Commodity futures are globally recognized to be a part of every successful and diversified investment portfolio. The fact that the returns from most of the commodities in the last 53 years from 1951 to 2006 have been higher than the global inflation rate, establishes that investments in commodity are an effective hedge against inflation.

Some of the reasons that make investing in commodity futures an attractive preposition are described below:

Leverage :

Commodity Futures trading is done on margins. The investor only deposits a fraction of the value of the futures contract with the broker to cover the exchange specified margin requirements. This gives the investor greater leverage and thus the ability to generate higher returns.

Liquidity :

Unlike investment vehicles like real estate, investments in commodity futures offer high liquidity. It is equally easy to both buy and sell futures and an investor can easily liquidate his position whenever required. There is also another advantage of being able to use the profits from a trade elsewhere, without having to close the position.

Diversification :

Investments in commodity markets are an excellent means of portfolio diversification. For example, gold prices have historically shown a low correlation with most other asset prices (such as equities) and thus offer an excellent means for portfolio diversification.

Inflation Hedge :

As the commodity prices determine price levels and consequently inflation, investing in commodity futures can act as a hedge against inflation.

Physical Gold :

Physical Gold is a product by which retail and high net worth investors can take investment positions in dematerialized physical gold using the futures market. In this product, the investor can hold physical gold, in a safe deposit vault approved by the exchange, which is reflected in the investor's demat account. The main features of this are:
  •     Liquidity
  •     Assurance of purity
  •     Transparency of rates
  •     Safety
These features have attracted a large number of clients to the product since its introduction. Many brokers offer a full package of services associated with the Physical Gold contract, including acting as commission agent to take care of sales tax / VAT related issues.

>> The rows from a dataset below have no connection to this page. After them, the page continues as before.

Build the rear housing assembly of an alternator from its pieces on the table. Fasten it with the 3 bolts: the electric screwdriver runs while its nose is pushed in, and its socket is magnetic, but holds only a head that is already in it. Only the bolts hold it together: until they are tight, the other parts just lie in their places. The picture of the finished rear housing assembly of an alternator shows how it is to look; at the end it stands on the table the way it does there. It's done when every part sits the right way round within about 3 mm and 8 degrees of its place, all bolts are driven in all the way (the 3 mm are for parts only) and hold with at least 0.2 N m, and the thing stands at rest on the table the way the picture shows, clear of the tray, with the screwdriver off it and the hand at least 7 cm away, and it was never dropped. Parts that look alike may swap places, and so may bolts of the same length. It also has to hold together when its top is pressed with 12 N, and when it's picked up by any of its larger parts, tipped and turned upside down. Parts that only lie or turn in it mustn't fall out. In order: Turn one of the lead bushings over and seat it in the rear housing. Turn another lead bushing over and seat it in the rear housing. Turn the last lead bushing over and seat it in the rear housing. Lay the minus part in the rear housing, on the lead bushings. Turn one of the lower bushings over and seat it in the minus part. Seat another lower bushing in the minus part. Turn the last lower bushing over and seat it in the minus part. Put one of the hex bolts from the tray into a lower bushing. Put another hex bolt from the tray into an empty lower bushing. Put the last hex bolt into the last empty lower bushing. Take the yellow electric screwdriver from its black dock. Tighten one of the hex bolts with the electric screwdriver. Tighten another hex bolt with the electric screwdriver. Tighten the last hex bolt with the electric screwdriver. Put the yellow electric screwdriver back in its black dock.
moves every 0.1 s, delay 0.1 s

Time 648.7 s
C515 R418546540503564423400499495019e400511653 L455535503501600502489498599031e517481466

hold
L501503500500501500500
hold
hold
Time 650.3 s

Commodities traded in Commodity Exchanges :

Large numbers of commodity are traded on commodity exchanges in around the world. The commodities are classified on the basis of their use and consumption. Further classification is based on the characteristics of the commodity.

Some of the commodities traded on various futures exchanges are as follows:

Foodstuff :- Coffee, Sugar, Cocoa, Maize, Rough rice, Soybean, Wheat, Sunflower Oil, Barley, Orange Juice  

Industrial Metals:- Copper, Lead, Zinc, Tin, Aluminium, Nickel, Recycled    

Precious Metal:- Gold, Platinum, Palladium, Silver    

Energy:- Crude Oil, Natural Gas

Types of Commodity Futures Markets

The futures market for a commodity can be normal or inverted.

Normal Futures Market

A normal futures market is one where the price of the nearby contract is less than the price of the distant futures contract. This is illustrated by the figure below, which shows the prices of gold futures in a normal market. The more distant the contract month, the higher is the contract price, in a normal market. The price difference between the futures contracts of different months is due to the cost of carry. The cost of carry is the cost incurred in carrying a commodity to some future date. It includes interest, insurance and storage costs. This is logically what should happen for all contracts since cost of insurance, interest and storage will be a finite positive number.


Inverted Futures Market

In an inverted futures market, the price of the near contract is greater then the price of the distant contract. As shown in the figure below, the more distant the contract, the lower is the price.
An inverted futures market is seen when there are short term supply disruptions, resulting in shortages.



The Concept of Basis in Commodity Futures


Basis Defined



The difference between the local spot price (cash price) and the relevant futures price of a commodity is called the commodity basis.

Basis = Spot price - Futures price

For example, if the spot landed price of gold in March is Rs. 9450/10gm and the April gold futures price is Rs. 9400/10gm, then the basis is Rs. 50/10gm (9450-9400). The basis can be positive or negative.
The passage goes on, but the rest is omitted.